Shannon Muchmore | June 3, 2020
Dive Brief:
CMS said Wednesday it is decreasing the risk requirements and pushing back some deadlines for value-based payment models in the wake of the COVID-19 pandemic.
The changes are aimed at minimizing reporting burden and increasing flexibilities for providers as they continue to face great financial and logistical challenges from the novel coronavirus.
In the Comprehensive Care for Joint Replacement Model, for example, CMS is removing downside risk by capping actual episode payment at the target price for care during the public health emergency, extending the appeals timeline for the third and fourth performance years and extending the fifth performance year through March 2021.
Dive Insight:
As the pandemic has upended healthcare delivery in the United States, one less urgent but still prominent concern has been the toll the upheaval will take on the decades-long shift to value-based payment reform.

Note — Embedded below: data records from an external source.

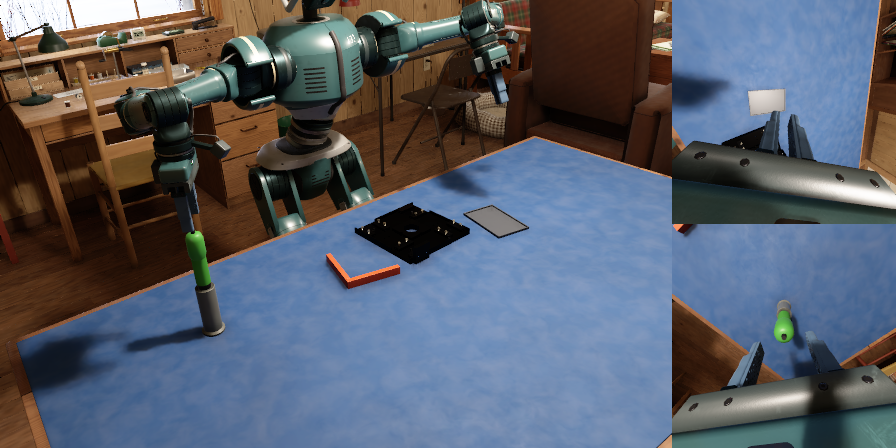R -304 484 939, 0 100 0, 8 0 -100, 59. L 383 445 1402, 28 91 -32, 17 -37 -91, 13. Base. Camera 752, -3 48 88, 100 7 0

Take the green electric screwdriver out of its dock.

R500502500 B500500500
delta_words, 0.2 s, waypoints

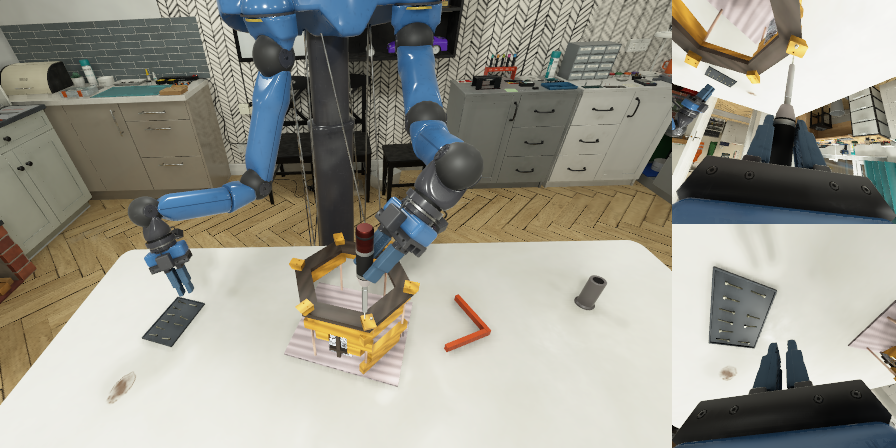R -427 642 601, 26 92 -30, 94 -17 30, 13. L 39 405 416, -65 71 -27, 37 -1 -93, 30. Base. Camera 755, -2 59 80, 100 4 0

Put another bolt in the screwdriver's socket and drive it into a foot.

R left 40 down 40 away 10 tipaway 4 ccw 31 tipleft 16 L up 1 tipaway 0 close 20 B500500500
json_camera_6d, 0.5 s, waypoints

CMS has attempted to keep the models from its Center for Medicare and Medicaid Innovation arm operational but flexible so that providers aren’t forced to drop out as they experience the financial toll from pausing elective procedures in March and April.
“Of course, when it comes to a pandemic of the proportion we’re now experiencing, as part of ensuring that value-based payments are sustainable, the models must be adjustable to address the uniqueness of the current situation,” CMS Administrator Seema Verma wrote in a Health Affairs blog post about the changes.
The changes announced Wednesday add to adjustments made in late March to the Medicare Shared Savings Program, Hospital Readmission Reduction Program, Merit-Based Incentive Payment System and other models in an effort to cut red tape.
Provider organizations have lobbied for the moves as patient surges have caused equipment shortfalls and overworked staff in numerous parts of the country. Last month, several accountable care organizations asked for further leniency from CMS to keep value-based programs stable and participants from dropping out.
Group purchasing organization Premier found in a recent survey that more than half of participants in two-sided risk models feared incurring losses due to the pandemic.
Other changes CMS laid out in a chart published Wednesday include removing some shared losses in the Next Generation ACO model, removing episodes of care for treatment of COVID-19, canceling the 2019 quality audit and extending the model through December 2021.
In a statement Wednesday, the National Association of Accountable Care Organizations applauded the extension as well as the decision to accept a second round of applications for the Direct Contracting Model, but said more details on risk adjustment and patient populations in that model still need to be released.
The Bundled Payments for Care Improvement – Advanced model, which tests bundled payments for 90-day clinical episodes of care, will add an option for participants to exclude clinical episodes from the third model year. And the start of the Emergency Treat, Triage, and Transport model, which aims to lower ambulance costs in Medicare, will be delayed from this month to fall of this year.